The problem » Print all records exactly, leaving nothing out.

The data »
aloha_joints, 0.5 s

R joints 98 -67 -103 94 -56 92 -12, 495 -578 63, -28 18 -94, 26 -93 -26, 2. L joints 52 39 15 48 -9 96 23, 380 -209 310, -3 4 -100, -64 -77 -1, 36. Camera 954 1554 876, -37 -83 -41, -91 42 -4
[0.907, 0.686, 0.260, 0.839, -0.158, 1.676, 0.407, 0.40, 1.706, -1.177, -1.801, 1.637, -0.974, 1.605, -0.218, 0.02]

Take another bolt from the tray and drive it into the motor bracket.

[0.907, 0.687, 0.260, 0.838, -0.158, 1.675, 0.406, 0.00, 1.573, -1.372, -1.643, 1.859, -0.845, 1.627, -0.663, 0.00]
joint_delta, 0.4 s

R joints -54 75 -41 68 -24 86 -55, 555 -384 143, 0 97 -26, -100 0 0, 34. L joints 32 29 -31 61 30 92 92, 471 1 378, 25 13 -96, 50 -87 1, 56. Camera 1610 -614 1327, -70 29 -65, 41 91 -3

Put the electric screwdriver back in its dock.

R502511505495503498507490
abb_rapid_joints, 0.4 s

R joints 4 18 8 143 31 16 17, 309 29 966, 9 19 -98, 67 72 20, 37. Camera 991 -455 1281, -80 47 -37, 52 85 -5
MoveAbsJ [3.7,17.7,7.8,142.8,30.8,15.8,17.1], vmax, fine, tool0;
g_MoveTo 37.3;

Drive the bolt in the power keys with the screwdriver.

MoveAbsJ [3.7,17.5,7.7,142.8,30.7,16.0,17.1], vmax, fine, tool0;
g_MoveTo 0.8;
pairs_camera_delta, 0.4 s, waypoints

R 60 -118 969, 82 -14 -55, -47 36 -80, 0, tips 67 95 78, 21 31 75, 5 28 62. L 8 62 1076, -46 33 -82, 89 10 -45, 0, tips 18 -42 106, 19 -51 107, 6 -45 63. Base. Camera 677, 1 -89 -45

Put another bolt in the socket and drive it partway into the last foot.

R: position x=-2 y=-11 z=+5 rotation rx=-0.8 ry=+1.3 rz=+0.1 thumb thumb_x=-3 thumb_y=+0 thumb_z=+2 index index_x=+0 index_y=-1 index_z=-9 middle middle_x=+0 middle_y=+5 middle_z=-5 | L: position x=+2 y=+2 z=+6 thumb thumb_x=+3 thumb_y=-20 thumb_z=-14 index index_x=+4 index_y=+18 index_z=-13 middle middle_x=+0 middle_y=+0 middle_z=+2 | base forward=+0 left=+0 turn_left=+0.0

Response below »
aloha_joints, 0.5 s

R joints 98 -67 -103 94 -56 92 -12, 495 -578 63, -28 18 -94, 26 -93 -26, 2. L joints 52 39 15 48 -9 96 23, 380 -209 310, -3 4 -100, -64 -77 -1, 36. Camera 954 1554 876, -37 -83 -41, -91 42 -4
[0.907, 0.686, 0.260, 0.839, -0.158, 1.676, 0.407, 0.40, 1.706, -1.177, -1.801, 1.637, -0.974, 1.605, -0.218, 0.02]

Take another bolt from the tray and drive it into the motor bracket.

[0.907, 0.687, 0.260, 0.838, -0.158, 1.675, 0.406, 0.00, 1.573, -1.372, -1.643, 1.859, -0.845, 1.627, -0.663, 0.00]
joint_delta, 0.4 s

R joints -54 75 -41 68 -24 86 -55, 555 -384 143, 0 97 -26, -100 0 0, 34. L joints 32 29 -31 61 30 92 92, 471 1 378, 25 13 -96, 50 -87 1, 56. Camera 1610 -614 1327, -70 29 -65, 41 91 -3

Put the electric screwdriver back in its dock.

R502511505495503498507490
abb_rapid_joints, 0.4 s

R joints 4 18 8 143 31 16 17, 309 29 966, 9 19 -98, 67 72 20, 37. Camera 991 -455 1281, -80 47 -37, 52 85 -5
MoveAbsJ [3.7,17.7,7.8,142.8,30.8,15.8,17.1], vmax, fine, tool0;
g_MoveTo 37.3;

Drive the bolt in the power keys with the screwdriver.

MoveAbsJ [3.7,17.5,7.7,142.8,30.7,16.0,17.1], vmax, fine, tool0;
g_MoveTo 0.8;
pairs_camera_delta, 0.4 s, waypoints

R 60 -118 969, 82 -14 -55, -47 36 -80, 0, tips 67 95 78, 21 31 75, 5 28 62. L 8 62 1076, -46 33 -82, 89 10 -45, 0, tips 18 -42 106, 19 -51 107, 6 -45 63. Base. Camera 677, 1 -89 -45

Put another bolt in the socket and drive it partway into the last foot.

R: position x=-2 y=-11 z=+5 rotation rx=-0.8 ry=+1.3 rz=+0.1 thumb thumb_x=-3 thumb_y=+0 thumb_z=+2 index index_x=+0 index_y=-1 index_z=-9 middle middle_x=+0 middle_y=+5 middle_z=-5 | L: position x=+2 y=+2 z=+6 thumb thumb_x=+3 thumb_y=-20 thumb_z=-14 index index_x=+4 index_y=+18 index_z=-13 middle middle_x=+0 middle_y=+0 middle_z=+2 | base forward=+0 left=+0 turn_left=+0.0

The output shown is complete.